Palliative and hegemonic dimensions of conservatism: the mitigating role of institutional trust in shaping attitudes toward migrants and migration policy preferences

Front Psychol. 2024 Feb 15:15:1308990. doi: 10.3389/fpsyg.2024.1308990. eCollection 2024.

Abstract

The study explores the links between palliative and hegemonic dimensions of conservatism, attitudes toward migrants and restrictive migration policy preferences. Participants reported on their palliative dimension (social conservatism, traditionalism) and hegemonic dimension (social dominance orientation, collective narcissism) of conservatism, trust in government, attitudes toward migrants, and restrictive migration policy preferences. The results show that both dimensions of conservatism are indirectly linked to more restrictive migration policy preferences through negative attitudes toward migrants.
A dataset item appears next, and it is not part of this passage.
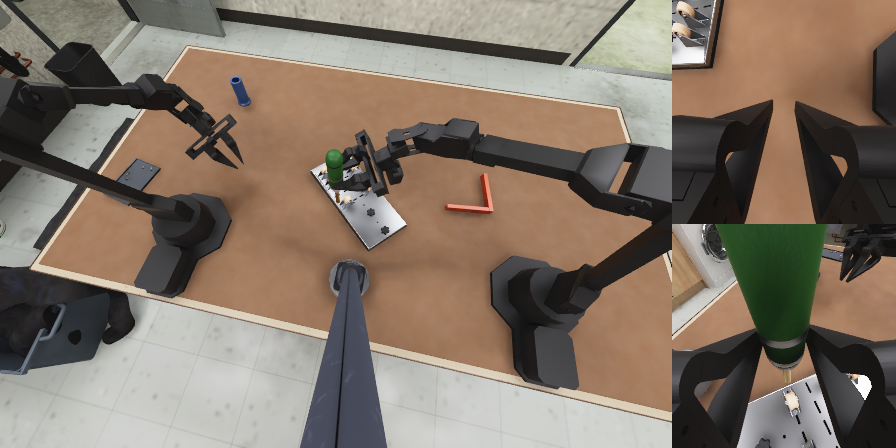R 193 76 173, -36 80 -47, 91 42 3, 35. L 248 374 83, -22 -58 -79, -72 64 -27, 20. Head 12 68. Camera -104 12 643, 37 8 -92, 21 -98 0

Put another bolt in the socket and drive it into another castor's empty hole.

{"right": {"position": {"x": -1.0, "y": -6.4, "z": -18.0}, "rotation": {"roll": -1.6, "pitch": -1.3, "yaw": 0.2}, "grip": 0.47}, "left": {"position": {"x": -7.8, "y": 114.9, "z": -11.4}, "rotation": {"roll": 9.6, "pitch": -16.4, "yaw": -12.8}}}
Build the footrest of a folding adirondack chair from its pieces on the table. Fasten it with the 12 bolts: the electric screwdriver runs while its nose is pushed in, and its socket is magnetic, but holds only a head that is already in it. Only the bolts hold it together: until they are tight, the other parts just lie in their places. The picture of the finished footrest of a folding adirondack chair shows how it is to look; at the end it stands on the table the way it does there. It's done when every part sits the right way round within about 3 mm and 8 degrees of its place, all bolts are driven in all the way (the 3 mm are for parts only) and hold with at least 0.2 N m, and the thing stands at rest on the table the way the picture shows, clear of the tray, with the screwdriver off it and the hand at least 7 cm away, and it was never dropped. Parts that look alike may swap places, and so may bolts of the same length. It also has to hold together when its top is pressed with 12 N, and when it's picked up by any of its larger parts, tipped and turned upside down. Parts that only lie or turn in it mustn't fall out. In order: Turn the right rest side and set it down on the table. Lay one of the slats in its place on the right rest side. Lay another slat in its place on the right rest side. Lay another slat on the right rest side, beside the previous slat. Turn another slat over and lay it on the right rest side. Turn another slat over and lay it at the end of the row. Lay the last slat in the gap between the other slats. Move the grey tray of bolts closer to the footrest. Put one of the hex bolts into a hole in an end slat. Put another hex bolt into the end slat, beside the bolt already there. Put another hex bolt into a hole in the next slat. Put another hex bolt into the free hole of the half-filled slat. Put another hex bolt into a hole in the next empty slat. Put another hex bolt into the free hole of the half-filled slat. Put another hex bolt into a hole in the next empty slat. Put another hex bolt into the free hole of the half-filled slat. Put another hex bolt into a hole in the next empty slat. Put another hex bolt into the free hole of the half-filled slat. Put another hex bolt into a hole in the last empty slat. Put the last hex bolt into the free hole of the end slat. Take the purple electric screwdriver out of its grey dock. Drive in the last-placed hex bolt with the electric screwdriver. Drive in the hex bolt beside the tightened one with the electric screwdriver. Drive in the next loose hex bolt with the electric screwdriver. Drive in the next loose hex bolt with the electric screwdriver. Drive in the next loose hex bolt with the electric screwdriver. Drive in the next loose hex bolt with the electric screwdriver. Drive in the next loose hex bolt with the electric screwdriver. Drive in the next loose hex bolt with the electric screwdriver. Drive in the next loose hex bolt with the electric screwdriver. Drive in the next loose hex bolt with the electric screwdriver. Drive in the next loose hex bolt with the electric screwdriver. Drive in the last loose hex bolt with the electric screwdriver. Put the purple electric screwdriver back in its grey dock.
Moreover, the present study indicates that increasing institutional trust may be an effective mechanism mitigating negative attitudes toward migrants for individuals high in the palliative dimension of conservatism.

Keywords: attitudes toward migrants; collective narcissism; conservatism; migration policy preferences; social conservatism; social dominance orientation; traditionalism; trust in government.

Grants and funding

The author(s) declare financial support was received for the research, authorship, and/or publication of this article. This work was supported by the VEGA under grant no. 2/0030/24: distrust mindset and non-normative behaviour: from perceptions of social reality to violations of social norms. This output was supported by the NPO “Systemic Risk Institute” no. LX22NPO5101, funded by European Union – Next Generation EU (Ministry of Education, Youth and Sports, NPO: EXCELES).